National Basketball League
- Sport: Basketball
- Founded: August 1898 Philadelphia, Pennsylvania, U.S.
- Founder: Horace Fogel
- Folded: January 1904
- Last champion: Camden Skeeters (2nd title)
- Most titles: Trenton Potters (3 titles)

= National Basketball League (1898–1904) =

First professional basketball league in the world, 1898–1904

The National Basketball League (NBL) was the first professional basketball league in the world. Headquartered in Philadelphia, Pennsylvania, the league's teams stretched from New York City to central New Jersey, through the Philadelphia metropolitan area area and down to Wilmington, Delaware. The league began operations with the 1898–99 season and disbanded in January 1904, before completing the 1903–04 season.

== Background & Debut ==
In early 1898, the AAU sought to balance the newly-formed YMCA basketball leagues by drawing a line between amateur and professional players.
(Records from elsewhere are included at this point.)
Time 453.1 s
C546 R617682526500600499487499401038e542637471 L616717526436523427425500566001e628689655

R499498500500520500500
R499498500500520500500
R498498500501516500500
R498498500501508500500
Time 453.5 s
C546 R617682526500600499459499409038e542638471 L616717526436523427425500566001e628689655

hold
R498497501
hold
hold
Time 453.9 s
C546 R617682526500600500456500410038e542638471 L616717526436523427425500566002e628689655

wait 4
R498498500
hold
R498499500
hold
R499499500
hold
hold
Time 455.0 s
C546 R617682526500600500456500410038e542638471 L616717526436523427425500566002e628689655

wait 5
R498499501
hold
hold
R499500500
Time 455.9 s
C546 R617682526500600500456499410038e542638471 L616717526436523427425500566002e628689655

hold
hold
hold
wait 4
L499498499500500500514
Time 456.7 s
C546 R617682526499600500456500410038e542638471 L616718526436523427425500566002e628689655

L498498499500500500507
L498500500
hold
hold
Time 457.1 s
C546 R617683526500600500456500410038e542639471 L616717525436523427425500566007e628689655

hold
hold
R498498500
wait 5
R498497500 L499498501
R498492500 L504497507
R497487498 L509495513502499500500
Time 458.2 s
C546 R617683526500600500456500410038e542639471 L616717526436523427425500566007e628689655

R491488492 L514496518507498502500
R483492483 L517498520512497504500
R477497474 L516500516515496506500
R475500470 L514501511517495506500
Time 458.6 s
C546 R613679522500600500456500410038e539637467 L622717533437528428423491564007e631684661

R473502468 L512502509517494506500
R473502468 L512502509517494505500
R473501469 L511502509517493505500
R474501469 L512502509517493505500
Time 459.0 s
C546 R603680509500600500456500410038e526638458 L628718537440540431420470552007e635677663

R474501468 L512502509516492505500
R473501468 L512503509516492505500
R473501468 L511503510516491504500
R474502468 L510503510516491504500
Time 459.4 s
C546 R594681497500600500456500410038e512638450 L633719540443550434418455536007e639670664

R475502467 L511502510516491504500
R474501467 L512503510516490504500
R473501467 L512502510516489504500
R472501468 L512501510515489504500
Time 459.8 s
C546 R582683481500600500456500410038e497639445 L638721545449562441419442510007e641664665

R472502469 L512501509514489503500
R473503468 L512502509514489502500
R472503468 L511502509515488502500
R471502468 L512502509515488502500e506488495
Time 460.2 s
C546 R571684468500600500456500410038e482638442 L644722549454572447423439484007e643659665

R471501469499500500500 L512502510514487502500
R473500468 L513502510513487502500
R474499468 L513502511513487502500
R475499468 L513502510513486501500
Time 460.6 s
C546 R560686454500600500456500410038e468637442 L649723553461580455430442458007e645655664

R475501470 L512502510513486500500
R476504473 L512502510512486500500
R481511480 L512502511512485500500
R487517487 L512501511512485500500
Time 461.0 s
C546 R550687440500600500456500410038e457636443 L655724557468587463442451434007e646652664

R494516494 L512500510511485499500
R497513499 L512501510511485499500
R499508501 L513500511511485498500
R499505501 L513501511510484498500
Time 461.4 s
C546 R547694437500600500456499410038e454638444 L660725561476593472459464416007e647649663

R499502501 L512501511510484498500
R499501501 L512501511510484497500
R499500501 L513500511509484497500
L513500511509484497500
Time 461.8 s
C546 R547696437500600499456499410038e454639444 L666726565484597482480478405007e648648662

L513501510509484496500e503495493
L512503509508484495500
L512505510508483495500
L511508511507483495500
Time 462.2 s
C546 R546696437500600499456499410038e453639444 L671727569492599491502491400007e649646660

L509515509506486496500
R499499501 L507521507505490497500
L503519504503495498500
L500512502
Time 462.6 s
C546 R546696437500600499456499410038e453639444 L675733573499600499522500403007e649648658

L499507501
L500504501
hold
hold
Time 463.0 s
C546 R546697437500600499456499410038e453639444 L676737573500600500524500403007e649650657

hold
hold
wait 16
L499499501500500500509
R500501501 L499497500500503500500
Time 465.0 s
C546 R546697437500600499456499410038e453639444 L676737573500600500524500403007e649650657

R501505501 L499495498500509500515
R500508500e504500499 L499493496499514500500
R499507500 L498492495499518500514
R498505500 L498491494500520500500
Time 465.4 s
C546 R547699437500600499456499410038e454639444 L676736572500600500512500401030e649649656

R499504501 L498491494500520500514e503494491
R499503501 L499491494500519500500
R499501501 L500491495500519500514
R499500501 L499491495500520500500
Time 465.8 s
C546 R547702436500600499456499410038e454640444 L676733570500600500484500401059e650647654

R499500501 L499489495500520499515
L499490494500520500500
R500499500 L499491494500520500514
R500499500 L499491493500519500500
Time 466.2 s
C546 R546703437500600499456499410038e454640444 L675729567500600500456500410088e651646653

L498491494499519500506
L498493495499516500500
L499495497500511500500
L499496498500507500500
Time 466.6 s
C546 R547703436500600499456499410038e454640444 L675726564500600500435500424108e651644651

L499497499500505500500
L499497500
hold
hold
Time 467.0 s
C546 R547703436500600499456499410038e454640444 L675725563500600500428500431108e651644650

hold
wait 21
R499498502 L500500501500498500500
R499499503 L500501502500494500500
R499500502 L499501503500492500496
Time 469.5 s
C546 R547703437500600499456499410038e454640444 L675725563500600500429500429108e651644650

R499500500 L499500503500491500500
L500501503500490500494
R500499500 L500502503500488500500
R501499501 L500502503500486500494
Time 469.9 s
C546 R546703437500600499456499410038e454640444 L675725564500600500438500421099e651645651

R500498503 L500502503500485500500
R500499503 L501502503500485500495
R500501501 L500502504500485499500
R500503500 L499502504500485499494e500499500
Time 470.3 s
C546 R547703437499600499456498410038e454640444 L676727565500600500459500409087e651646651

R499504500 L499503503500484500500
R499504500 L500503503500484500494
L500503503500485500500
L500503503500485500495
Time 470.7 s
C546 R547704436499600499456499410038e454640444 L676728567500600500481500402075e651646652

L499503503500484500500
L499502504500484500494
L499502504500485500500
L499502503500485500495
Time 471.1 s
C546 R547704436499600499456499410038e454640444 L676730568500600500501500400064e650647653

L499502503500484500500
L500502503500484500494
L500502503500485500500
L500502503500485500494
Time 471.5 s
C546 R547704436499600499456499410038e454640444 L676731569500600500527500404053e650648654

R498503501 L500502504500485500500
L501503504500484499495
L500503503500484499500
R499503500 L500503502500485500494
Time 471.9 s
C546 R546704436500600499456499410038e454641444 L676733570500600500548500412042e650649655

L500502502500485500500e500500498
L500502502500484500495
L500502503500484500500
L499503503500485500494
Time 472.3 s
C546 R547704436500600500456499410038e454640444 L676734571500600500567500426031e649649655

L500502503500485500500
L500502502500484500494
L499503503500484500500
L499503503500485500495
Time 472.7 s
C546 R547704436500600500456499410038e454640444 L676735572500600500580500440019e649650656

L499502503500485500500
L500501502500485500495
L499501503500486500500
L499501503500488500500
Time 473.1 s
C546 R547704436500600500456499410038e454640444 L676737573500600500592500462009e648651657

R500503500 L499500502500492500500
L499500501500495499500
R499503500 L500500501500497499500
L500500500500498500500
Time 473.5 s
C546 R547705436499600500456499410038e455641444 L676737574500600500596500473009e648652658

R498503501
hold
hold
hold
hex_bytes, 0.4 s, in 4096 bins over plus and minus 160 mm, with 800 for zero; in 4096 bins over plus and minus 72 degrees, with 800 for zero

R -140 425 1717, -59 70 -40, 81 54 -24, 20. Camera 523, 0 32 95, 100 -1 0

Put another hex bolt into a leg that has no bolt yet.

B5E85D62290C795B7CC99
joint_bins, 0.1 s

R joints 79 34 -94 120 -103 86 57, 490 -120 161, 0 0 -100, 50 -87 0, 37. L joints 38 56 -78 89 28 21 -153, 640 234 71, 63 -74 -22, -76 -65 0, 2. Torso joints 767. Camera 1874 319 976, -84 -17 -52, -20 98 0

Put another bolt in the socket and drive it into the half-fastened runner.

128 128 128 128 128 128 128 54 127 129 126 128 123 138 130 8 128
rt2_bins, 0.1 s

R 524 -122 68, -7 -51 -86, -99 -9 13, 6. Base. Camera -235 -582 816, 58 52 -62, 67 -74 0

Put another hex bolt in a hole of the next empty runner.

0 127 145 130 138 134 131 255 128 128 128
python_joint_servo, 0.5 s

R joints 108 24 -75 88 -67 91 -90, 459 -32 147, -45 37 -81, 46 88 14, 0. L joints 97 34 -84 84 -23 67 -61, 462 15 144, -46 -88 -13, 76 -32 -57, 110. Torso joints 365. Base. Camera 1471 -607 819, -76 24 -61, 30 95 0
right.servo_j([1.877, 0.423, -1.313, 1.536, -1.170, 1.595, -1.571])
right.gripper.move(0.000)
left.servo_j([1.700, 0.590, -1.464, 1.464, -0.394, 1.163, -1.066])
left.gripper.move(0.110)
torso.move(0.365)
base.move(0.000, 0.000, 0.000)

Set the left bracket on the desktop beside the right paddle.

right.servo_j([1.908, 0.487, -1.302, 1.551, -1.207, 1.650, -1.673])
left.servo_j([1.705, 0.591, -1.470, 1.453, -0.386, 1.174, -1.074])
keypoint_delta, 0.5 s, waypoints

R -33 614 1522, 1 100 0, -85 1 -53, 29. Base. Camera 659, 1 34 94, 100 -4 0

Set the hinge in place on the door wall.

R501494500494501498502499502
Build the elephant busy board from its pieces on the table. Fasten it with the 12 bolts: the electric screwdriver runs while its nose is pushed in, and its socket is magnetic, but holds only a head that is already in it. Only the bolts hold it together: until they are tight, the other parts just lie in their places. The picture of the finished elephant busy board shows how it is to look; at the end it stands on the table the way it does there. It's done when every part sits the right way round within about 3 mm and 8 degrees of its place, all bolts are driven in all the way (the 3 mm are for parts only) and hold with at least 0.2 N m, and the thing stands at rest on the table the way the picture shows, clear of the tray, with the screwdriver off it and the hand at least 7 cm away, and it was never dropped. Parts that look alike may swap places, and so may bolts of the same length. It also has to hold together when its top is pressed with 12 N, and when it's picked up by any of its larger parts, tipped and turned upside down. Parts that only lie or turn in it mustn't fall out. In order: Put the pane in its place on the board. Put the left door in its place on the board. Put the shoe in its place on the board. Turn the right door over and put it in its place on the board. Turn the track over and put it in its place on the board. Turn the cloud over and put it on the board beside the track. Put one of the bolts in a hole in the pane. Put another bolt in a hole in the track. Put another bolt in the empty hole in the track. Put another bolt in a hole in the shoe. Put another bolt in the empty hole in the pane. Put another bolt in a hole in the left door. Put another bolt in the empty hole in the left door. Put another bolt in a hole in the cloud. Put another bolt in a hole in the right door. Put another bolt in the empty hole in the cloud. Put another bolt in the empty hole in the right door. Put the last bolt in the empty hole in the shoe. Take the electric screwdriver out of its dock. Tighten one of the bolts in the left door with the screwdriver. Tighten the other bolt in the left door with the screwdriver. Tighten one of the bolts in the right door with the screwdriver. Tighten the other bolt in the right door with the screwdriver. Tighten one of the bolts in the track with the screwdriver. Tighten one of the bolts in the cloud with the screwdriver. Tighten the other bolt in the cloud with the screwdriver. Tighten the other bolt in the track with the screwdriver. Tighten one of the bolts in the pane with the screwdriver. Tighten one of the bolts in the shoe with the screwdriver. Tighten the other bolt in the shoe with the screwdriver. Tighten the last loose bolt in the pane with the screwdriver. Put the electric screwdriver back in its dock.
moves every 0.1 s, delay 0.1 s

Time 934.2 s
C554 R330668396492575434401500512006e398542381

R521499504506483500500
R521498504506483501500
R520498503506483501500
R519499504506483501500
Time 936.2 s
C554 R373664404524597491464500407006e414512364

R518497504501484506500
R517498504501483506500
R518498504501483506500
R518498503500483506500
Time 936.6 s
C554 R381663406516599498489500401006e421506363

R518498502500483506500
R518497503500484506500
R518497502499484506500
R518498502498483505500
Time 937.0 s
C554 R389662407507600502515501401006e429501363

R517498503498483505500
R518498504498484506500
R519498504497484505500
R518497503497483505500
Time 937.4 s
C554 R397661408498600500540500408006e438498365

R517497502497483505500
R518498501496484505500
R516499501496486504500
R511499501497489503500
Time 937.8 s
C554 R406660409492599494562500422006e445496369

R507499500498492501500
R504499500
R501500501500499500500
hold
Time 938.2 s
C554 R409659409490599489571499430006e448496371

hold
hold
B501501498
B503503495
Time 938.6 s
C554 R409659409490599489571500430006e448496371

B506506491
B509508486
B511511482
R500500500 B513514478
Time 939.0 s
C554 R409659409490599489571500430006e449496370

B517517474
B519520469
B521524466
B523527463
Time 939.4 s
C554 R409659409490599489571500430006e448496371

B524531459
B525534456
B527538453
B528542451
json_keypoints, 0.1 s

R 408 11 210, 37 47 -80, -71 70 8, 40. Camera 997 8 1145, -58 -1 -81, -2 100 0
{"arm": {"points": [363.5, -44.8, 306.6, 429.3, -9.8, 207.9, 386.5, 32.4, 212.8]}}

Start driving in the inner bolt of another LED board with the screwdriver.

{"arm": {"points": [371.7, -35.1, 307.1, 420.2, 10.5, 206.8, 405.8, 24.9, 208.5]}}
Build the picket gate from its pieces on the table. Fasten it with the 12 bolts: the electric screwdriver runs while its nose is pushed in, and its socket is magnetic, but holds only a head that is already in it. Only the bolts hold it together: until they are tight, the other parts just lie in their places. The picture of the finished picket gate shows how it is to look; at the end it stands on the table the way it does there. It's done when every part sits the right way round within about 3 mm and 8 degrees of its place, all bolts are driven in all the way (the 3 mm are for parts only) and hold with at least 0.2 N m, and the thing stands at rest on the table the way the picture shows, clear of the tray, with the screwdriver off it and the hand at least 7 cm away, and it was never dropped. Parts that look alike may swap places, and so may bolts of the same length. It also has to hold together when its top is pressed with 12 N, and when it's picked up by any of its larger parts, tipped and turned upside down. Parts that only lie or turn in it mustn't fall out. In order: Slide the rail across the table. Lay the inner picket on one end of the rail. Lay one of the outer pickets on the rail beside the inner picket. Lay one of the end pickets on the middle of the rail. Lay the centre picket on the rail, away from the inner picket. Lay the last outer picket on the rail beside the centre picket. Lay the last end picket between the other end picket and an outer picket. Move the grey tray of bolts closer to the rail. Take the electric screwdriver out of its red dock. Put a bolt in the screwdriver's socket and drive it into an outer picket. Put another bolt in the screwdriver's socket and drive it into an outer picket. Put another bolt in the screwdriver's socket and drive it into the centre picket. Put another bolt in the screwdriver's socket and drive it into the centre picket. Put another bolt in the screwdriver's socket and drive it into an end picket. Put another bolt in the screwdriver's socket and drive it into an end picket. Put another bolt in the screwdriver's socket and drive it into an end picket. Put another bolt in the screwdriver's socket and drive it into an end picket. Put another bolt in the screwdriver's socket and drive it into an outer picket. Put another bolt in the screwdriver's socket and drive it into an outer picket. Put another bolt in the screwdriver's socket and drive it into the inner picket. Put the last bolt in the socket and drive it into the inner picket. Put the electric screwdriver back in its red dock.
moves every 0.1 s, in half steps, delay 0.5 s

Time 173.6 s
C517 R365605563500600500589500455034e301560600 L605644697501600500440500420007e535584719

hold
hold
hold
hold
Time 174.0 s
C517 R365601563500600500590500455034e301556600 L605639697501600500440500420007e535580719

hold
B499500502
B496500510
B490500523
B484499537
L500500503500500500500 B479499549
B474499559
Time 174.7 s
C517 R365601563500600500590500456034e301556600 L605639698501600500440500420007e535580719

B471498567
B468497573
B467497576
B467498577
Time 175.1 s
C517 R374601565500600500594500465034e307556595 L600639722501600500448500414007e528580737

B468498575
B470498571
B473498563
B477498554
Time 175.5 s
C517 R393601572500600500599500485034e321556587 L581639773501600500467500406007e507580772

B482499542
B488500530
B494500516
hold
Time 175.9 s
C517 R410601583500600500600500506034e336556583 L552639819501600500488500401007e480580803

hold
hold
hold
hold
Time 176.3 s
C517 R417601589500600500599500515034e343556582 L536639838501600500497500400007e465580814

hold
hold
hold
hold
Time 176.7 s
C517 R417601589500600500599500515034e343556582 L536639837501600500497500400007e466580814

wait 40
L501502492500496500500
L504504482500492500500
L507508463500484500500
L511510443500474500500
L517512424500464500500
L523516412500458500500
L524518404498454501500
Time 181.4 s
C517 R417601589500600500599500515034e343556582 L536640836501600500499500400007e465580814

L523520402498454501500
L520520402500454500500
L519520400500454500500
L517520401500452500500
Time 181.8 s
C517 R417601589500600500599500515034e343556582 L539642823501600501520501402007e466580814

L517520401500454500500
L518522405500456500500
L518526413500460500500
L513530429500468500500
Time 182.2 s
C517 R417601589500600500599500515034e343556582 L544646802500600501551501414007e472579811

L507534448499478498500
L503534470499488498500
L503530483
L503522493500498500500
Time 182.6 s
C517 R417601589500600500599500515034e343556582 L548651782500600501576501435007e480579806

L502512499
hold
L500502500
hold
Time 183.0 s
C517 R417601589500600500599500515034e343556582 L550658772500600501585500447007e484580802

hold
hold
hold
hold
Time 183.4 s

This came after the 23rd Street YMCA, nicknamed "the Wanderers," won back to back AAU national championships in 1897 and 1898. Players on that team, including Sandy Shields and John Wendelken were the sport's first true stars and by 1898 were essentially professionals. So, the AAU, having only been formed ten years prior, placed restrictions barring professionals from the league. This put many players out of their jobs and caused outrage in the growing basketball community.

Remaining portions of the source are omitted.